Tuesday, December 02, 2003

Howard Zinn on Artists and War

By Tanweer Akram

Zinn, Howard (2003). Artists in Times of War. New York, N.Y.: Seven Stories Press. Price: US$ 9.95. ISBN: 1-58322-602-8.

Howard Zinn’s pamphlet, Artists in Times of War, is a collection of four short essays.

In the first essay, Zinn probes what could be the relationship between the artist and society rather than what is the relationship between them. His view is that the artist can help society overcome the limitations of ideology of nationalist frenzy that pervades society in time of war. He cites the artist work (in the broadest sense) of Mark Twain, E.E. Cummings, Eugene O’Neill, Langston Hughes. Joseph Heller, Kurt Vonnegut, Eartha Kitt, and Bob Dylan as examples of artists who creatively used art against war. While Zinn recognizes that some art can be for the sake of art and that art can be light-hearted entertainment or tragedies of everyday life, he argues that great art in the times of war should help realize common humanity by resisting the divisions and violence generated by war.

His second essay on the feminist and anarchist activist Emma Goldstein gives an overview of her remarkable life and her contribution.

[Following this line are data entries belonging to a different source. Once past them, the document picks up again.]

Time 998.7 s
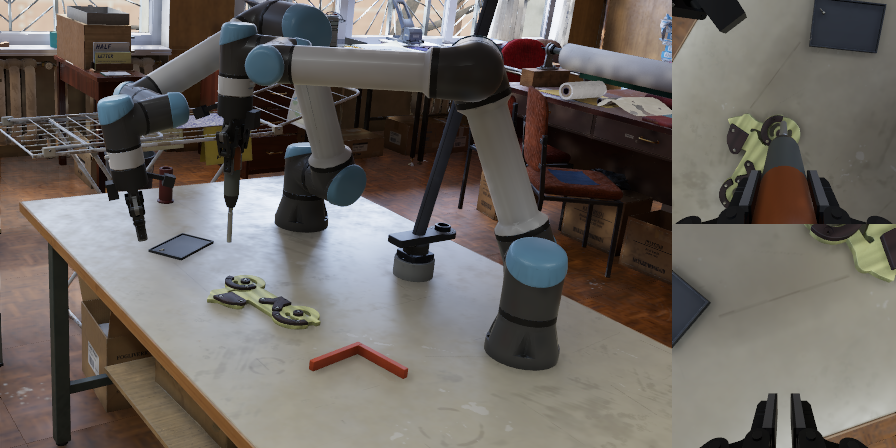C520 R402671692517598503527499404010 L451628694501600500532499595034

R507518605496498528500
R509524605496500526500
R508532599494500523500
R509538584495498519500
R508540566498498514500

His third essay is on Hollywood. Zinn argues that Hollywood generally does not make movies that may cause people to question war and the concentration of power. Antiwar movies, such as All Quiet on the Western Front, Dr. Strangelove, or The Quiet American, are the exception rather than the rule. He does not discuss the oligopoly structure of the film production and distribution industry. Arguably, due to the industry’s oligopoly structure and the high cost of entry, it is difficult for independent filmmakers to attain commercial success. Hollywood (and Bollywood too) mainly serve to “entertain” without challenging the basic relations of power and privilege or imperial foreign aggression. Zinn mentions a number of topics from history (such as mutinies against Washington’s army during the Revolutionary war, Shays’ Rebellion, the Mexican War, and the Philippines War) that would make great movies. Yet it is unlikely that Hollywood producers would step forward to make such movies, even if these ideas have every chance of being commercially successful. There, however, are some excellent independent documentaries, such are Manufacturing Consent, Power and Terror, Bowling for Columbine, and Jenin Jenin.

Zinn’s final essay is on pamphleteering in America. He discusses the role of a few pamphlets in U.S. history, such as Common Sense, An Essay on the Liberty of the Press, Patriotic Reflections, and A Peace Appeal to Labor. He also cites a number of European feminist and socialist pamphlets that affected life in the United States. I wish that Zinn provided a more complete history of pamphleteering in America, discussing the pamphlets that were published during the eras of the Great Depression, Cold War, Vietnam War, détente, and the first Gulf War. I would argue that with the advent of the Web, pamphleteering is quantitatively and qualitatively quite different with thousands of weblogs that are regularly published. These already have affected public opinion in societies as diverse as Iran, China, and Saudi Arabia. Whether the weblog will be a substitute for the historic role of pamphlets in the United States remains to be seen.

While Artists in the Times of War will not match the success of Thomas Paine’s Common Sense, or Marx and Engel’s Communist Manifesto, or even Zinn’s own majestic book, A People’s History of the United States, this pamphlet does combine radical polemics and historic scholarship. Seven Stories Press, the publisher of Zinn’s booklet, has been publishing a number of innovative and interesting pamphlets, such as Chomsky’s 9-11, Feffer’s North Korea South Korea, As’ad AbuKhalil’s Saudi Arabia and the U.S., and Rahul Mahajan’s Full Spectrum Dominance.

The essays are all elegantly written and relate history to the great crisis of current times: war of aggression, western state terrorism, and obedience to state power under the guise of patriotism. This pamphlet should be widely read, and would make an excellent gift to awaken one’s consciousness in the holiday season.


Tanweer Akram is an economist. His papers have appeared in Applied Economics, Bangladesh Development Studies, Journal of Economic Studies, Kyklos, Savings and Development, Third World Quarterly, and other professional journals.